La Medicina Sistémica sostiene que la causa principal de las enfermedades degenerativas crónicas es el desorden orgánico (entropía) que ocurre por la alteración negativa de la Inteligencia biológica, ordenadora de todas las funciones. Agentes infecciosos atípicos, como el micoplasma y agentes tóxicos (como muchos medicamentos), pueden alterar la Inteligencia inmune, desencadenando una reacción de auto-destrucción articular.
El tratamiento convencional de la artritis reumatoide incluye fármacos anti-inflamatorios como los derivados de la cortisona y otros medicamentos sintéticos, que alivian los síntomas pero no curan la enfermedad.

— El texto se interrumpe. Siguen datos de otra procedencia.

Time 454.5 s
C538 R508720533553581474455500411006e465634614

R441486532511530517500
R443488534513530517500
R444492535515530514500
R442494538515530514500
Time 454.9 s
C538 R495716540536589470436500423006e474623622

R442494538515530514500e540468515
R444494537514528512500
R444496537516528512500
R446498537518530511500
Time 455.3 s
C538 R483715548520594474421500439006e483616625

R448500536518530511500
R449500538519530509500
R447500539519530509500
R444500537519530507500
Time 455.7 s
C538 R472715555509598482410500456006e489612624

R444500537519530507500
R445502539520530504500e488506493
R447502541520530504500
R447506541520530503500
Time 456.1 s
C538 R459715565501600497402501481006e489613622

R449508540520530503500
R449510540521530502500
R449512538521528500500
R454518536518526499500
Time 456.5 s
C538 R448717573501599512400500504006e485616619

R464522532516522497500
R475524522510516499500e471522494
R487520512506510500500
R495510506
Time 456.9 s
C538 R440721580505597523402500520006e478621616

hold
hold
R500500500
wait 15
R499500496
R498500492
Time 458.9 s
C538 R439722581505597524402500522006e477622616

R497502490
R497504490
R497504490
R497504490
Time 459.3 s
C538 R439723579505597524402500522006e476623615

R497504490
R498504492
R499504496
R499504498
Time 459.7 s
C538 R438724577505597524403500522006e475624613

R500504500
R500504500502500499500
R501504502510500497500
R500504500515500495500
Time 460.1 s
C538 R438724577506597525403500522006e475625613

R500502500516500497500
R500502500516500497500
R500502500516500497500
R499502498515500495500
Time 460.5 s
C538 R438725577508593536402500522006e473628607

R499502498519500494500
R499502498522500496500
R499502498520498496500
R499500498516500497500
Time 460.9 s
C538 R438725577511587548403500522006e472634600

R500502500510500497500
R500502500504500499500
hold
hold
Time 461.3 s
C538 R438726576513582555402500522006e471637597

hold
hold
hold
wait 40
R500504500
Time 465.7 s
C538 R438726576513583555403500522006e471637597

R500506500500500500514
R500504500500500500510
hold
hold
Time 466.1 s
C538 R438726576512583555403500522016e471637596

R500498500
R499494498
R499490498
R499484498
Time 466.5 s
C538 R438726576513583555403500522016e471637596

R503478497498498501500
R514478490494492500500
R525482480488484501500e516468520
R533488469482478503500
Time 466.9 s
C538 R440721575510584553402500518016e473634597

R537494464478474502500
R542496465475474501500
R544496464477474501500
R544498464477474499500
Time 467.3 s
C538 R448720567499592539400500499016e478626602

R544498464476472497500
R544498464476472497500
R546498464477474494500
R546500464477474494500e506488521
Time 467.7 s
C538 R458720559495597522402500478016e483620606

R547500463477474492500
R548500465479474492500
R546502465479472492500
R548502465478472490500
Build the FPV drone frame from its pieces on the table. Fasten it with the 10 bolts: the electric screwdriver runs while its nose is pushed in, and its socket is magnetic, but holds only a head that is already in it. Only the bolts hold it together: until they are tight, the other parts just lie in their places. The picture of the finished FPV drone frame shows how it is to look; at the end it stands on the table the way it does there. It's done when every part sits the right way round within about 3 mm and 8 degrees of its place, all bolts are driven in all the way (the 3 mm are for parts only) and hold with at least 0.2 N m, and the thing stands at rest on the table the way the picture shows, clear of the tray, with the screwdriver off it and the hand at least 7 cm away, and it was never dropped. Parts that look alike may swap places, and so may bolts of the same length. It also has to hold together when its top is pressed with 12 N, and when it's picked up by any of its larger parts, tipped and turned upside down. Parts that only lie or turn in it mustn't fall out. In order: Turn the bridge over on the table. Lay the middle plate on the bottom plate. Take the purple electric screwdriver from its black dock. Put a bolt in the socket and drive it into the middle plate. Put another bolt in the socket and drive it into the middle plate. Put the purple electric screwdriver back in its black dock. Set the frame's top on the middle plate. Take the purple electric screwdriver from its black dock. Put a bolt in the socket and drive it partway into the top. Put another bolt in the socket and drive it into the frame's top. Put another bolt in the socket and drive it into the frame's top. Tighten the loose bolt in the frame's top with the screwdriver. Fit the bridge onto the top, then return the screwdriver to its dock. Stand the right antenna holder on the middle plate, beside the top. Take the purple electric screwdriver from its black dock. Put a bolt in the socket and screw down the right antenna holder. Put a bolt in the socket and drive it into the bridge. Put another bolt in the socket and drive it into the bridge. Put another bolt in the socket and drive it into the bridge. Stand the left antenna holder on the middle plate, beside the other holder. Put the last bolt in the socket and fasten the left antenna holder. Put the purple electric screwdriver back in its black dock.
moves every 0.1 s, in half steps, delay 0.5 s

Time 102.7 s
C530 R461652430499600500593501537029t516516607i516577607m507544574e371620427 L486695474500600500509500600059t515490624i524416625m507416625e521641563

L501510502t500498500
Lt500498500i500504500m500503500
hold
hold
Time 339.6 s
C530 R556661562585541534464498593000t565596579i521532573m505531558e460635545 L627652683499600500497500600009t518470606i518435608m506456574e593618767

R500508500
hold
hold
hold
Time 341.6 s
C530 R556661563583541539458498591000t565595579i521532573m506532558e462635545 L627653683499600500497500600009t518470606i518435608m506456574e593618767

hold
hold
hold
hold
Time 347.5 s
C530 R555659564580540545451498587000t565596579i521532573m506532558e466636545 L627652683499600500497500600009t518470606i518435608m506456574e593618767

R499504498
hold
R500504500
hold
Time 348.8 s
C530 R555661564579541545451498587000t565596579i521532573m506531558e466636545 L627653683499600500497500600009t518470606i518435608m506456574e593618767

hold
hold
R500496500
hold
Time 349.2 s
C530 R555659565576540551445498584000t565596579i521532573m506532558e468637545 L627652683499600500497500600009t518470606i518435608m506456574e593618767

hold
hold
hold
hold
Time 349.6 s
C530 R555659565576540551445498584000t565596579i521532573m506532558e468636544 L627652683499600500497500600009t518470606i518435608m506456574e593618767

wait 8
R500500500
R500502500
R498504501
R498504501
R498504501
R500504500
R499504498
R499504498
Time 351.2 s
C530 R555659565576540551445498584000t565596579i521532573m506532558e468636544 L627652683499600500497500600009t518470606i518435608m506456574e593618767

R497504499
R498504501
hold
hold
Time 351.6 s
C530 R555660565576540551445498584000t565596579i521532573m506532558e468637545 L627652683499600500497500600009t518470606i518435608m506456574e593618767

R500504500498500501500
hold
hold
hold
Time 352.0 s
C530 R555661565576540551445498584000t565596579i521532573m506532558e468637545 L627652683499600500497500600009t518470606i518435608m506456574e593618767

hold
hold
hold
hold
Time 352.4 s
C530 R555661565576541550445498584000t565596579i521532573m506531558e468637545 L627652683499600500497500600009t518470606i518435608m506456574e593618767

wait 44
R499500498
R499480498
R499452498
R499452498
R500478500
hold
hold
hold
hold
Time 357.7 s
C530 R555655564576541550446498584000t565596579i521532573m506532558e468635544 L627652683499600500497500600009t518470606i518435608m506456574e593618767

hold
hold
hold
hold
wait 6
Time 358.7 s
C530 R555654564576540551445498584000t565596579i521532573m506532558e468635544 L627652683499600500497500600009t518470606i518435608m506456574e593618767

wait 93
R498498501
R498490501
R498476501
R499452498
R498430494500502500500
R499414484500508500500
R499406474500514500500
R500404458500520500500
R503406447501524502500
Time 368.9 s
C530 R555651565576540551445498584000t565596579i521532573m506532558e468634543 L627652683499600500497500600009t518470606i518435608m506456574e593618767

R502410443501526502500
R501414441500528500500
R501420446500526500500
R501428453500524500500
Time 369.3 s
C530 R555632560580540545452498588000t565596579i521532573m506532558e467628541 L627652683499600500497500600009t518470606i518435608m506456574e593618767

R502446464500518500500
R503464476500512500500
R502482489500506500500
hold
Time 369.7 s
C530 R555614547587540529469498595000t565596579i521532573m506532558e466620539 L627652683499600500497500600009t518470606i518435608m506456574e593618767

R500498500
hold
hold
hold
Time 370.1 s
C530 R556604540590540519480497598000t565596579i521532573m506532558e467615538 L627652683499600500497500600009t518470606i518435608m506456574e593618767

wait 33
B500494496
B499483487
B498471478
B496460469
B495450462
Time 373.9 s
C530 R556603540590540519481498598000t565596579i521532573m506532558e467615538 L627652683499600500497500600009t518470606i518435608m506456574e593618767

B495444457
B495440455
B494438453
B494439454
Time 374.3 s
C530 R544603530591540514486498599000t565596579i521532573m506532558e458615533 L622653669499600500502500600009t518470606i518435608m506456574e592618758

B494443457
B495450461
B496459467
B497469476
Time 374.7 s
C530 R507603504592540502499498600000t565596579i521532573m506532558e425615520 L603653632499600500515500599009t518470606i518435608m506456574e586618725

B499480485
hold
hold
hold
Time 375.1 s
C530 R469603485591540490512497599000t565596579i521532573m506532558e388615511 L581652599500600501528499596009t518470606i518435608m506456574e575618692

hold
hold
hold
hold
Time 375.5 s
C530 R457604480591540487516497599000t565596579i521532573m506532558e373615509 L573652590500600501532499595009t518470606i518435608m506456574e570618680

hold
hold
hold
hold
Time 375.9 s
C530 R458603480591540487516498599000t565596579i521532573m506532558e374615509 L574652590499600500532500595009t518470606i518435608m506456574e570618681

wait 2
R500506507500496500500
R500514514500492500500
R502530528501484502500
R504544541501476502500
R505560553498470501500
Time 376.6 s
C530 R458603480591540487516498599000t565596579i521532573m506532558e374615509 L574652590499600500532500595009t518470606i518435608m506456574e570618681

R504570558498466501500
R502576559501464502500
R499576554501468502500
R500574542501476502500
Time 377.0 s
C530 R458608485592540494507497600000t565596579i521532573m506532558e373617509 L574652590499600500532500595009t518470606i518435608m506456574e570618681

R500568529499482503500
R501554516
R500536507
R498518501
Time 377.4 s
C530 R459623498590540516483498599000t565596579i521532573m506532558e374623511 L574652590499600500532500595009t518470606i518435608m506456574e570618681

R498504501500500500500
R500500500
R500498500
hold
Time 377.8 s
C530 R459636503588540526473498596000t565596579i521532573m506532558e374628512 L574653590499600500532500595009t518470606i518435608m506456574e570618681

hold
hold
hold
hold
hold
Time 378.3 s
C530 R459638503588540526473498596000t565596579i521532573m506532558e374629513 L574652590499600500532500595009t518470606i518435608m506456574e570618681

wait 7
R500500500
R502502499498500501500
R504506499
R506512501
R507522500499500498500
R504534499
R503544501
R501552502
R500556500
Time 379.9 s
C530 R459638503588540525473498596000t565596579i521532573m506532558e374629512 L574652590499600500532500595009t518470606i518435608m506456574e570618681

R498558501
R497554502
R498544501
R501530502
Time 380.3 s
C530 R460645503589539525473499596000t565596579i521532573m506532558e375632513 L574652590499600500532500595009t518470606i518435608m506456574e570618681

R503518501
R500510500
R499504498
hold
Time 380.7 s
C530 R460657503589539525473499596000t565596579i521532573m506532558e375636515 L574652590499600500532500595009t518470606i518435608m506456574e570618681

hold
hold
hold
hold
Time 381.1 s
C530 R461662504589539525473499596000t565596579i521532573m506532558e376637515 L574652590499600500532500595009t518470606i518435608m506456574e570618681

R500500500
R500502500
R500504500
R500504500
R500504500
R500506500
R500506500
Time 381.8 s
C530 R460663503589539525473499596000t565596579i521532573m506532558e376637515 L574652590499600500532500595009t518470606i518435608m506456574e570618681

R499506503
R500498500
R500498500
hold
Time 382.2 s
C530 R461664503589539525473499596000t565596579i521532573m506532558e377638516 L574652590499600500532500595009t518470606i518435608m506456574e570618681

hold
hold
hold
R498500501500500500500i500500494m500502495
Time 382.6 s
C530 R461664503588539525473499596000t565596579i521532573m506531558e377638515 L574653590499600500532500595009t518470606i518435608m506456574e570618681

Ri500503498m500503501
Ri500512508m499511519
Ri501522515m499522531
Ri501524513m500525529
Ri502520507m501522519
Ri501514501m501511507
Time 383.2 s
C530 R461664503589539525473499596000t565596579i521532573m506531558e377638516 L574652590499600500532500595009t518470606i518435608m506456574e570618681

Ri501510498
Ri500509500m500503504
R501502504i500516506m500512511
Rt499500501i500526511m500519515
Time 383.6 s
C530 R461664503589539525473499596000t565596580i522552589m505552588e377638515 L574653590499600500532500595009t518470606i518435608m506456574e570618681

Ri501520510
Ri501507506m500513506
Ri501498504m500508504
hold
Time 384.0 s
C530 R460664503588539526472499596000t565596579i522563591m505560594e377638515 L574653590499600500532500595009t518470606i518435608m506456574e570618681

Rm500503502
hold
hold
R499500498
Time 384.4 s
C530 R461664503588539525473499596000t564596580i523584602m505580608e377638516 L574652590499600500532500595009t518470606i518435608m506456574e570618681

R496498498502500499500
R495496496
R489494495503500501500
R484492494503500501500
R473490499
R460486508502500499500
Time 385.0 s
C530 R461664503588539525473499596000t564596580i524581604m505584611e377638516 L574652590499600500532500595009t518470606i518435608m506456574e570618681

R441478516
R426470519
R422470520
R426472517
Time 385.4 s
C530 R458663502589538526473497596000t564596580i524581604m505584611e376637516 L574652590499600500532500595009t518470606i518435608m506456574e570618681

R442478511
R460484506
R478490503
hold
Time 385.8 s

Por el contrario, pueden producir complicaciones gastrointestinales, muerte súbita, infarto al miocardio, angina inestable, accidentes cerebro vasculares, trombosis periférica y otros efectos secundarios importantes.
En los Centros y Unidades Médicas Adaptógenos indicamos adaptógenos que estimulan la Inteligencia celular y mejoran la estructura y función de las articulaciones afectadas (su Organización). Entre estos destacan varias plantas que disminuyen la entropía y tienen efectos iguales a los de los anti-inflamatorios sintéticos, pero que no producen efectos adversos, tales como: Harpagophytum procumbens (Uña del Diablo), Morinda citrifolia (Noni), Hydrastis canadensis, Tríbulus terrestris y Uncaria tomentosa (Uña de Gato).
Estas plantas, en correcta combinación con otros productos naturales que incrementan la Energía celular, producirán alivio de los síntomas, la mejoría o curación de la enfermedad y una dramática mejoría en la calidad de vida de los pacientes que padecen artritis reumatoide. Así quedó demostrado en el reciente “1er. Congreso Internacional de Medicina Sistémica”.